How to explore "status!=ok" request with data in "Cloud spanner Instance - API request rate" ?

Hi all,

How to explore "status!=ok" request with data in "Cloud spanner Instance - API request rate" in the metrics explorer ? and how to look into the status calls metrics content ? or it is an error ?. Please describe anything with related to this, if you are familiar with it. I have attached screen shot for reference. Thank you in advance. Apology if you find this question as silly question, I am new to GCP. 

Screen Shot 2024-03-26 at 5.30.39 PM.png

0 2 72
2 REPLIES 2

When you encounter non-OK requests in Cloud Spanner, it indicates potential issues or errors with your interactions. Here's how to isolate and investigate these requests using Google Cloud's Metrics Explorer and Logs Explorer.

Steps to Investigate

Metrics Explorer:

  1. Navigate to Google Cloud Monitoring -> Metrics Explorer (Metrics Explorer).

  2. Select Resource Type: "Cloud Spanner Instance".

  3. Select Metric: "API request rate".

  4. Filter: Add a filter for status != "OK" to isolate non-successful requests.

Analyze Requests:

  • The graph will visualize non-successful requests. For easier trend analysis, switch the visualization to "Line".

  • Pay special attention to periods where the rate of non-OK requests spikes or is unusually high.

Error Details:

  • Hover: Move your cursor over data points on the chart to see details about error types and timestamps.

  • Logs Explorer: Use the timestamps identified in Metrics Explorer to dive deeper into Logs Explorer (Logs Explorer). Here, you can find specific error messages and stack traces to understand the root causes.

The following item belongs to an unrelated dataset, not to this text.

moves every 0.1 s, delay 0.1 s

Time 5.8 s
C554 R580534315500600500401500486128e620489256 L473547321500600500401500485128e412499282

Common Scenarios for Non-OK Requests

  • Incorrect Permissions: Verify that your client/application has the necessary permissions for the operations it's attempting.

  • Invalid Arguments: Ensure the data and parameters provided to Spanner API calls are correct.

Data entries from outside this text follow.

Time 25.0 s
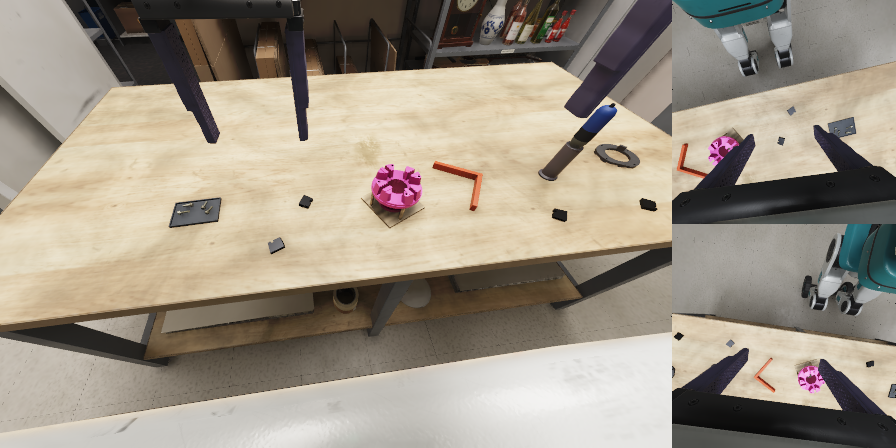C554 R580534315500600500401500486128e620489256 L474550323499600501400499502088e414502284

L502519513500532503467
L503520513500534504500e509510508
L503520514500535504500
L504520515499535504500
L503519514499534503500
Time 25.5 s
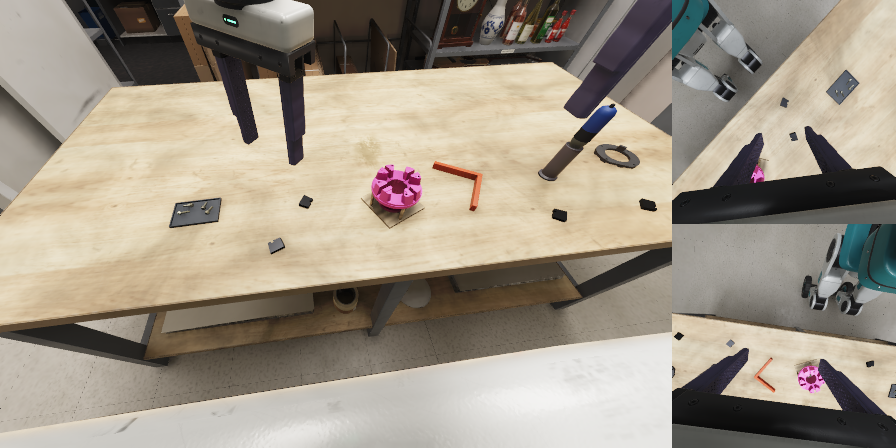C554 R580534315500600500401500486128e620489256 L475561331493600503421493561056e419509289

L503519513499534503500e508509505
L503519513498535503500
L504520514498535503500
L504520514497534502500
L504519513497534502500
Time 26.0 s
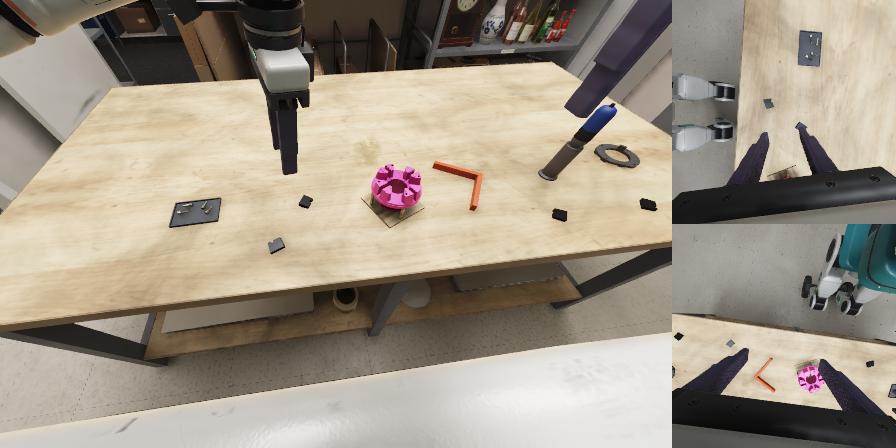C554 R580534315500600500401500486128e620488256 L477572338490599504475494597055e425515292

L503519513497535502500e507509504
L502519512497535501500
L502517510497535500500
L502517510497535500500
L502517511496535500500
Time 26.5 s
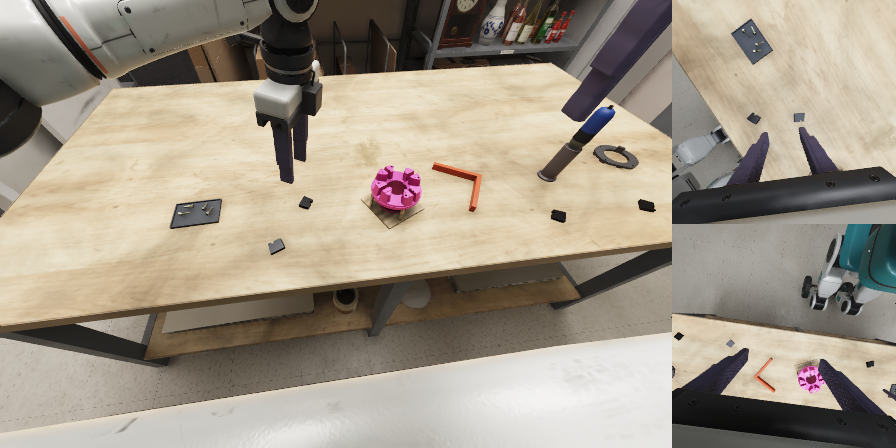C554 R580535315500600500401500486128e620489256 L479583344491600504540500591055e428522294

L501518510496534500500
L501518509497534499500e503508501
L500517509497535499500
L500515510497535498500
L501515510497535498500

  • Rate Limiting/Throttling: Exceeding Spanner quotas or burst limits can result in errors.

  • Timeouts: Client timeout settings or network latency issues can lead to requests timing out.

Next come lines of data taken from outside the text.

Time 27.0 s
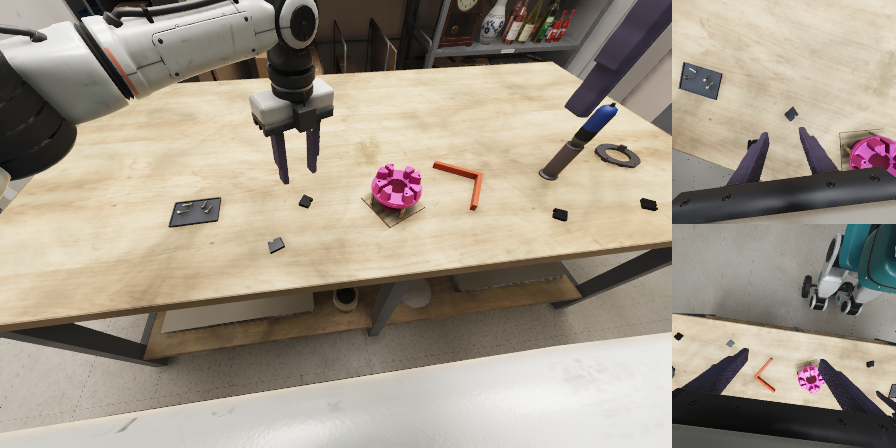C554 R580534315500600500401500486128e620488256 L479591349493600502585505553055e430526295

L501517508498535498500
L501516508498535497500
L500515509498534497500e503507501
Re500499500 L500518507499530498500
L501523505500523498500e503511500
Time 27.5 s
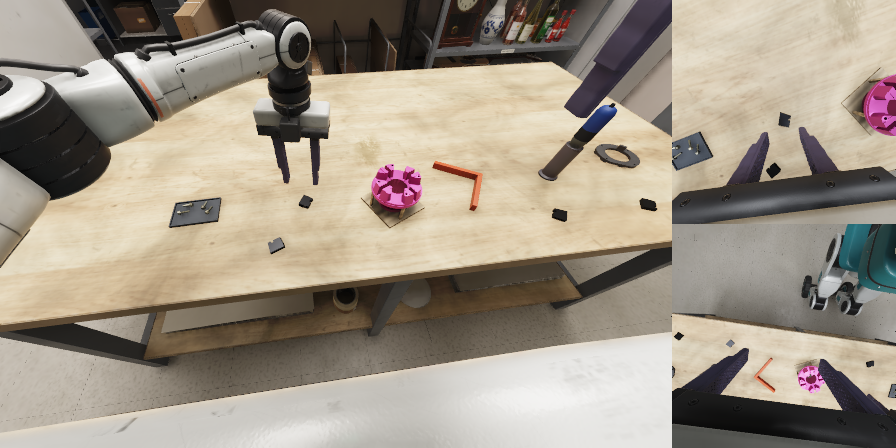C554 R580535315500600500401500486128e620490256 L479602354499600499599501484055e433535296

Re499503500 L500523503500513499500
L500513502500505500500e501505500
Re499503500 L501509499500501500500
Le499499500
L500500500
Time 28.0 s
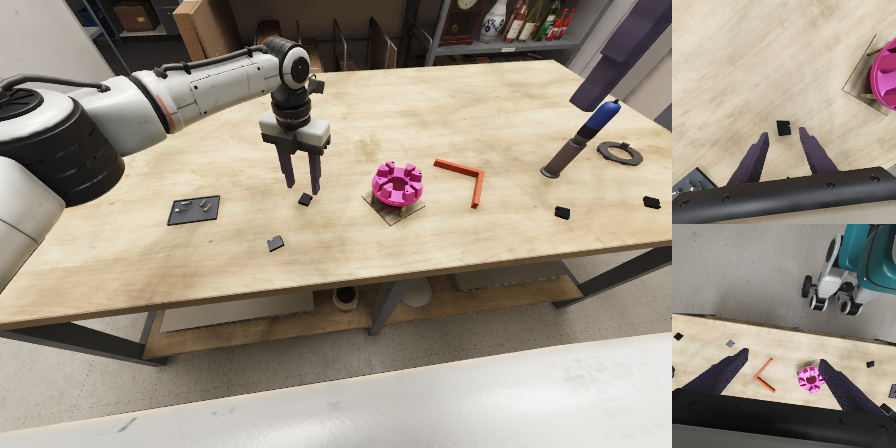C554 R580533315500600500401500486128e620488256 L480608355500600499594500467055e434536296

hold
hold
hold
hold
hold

  • Internal Spanner Errors: While rare, transient errors on Spanner's side can occur.

Important Notes

  • Time Ranges: Adjust the time range in Metrics Explorer to focus on specific periods of interest or known problem occurrences.

  • Granularity: If needed, change the aggregation in Metrics Explorer for a more detailed analysis.

Additional Considerations

  • Consult Documentation: For specific error codes or behaviors, the Google Cloud Spanner documentation can offer valuable insights and troubleshooting steps.

  • Monitoring and Alerting: Setting up proactive monitoring and alerting for high rates of non-OK requests can help identify and mitigate issues early.

  • Performance Optimization: Non-OK statuses may sometimes be linked to performance issues. Utilizing Cloud Spanner's query execution statistics and optimization recommendations can improve overall performance.

Thank you @ms4446 for the knowledge. I will try to get the invalid_argument requests using the Log Explorer.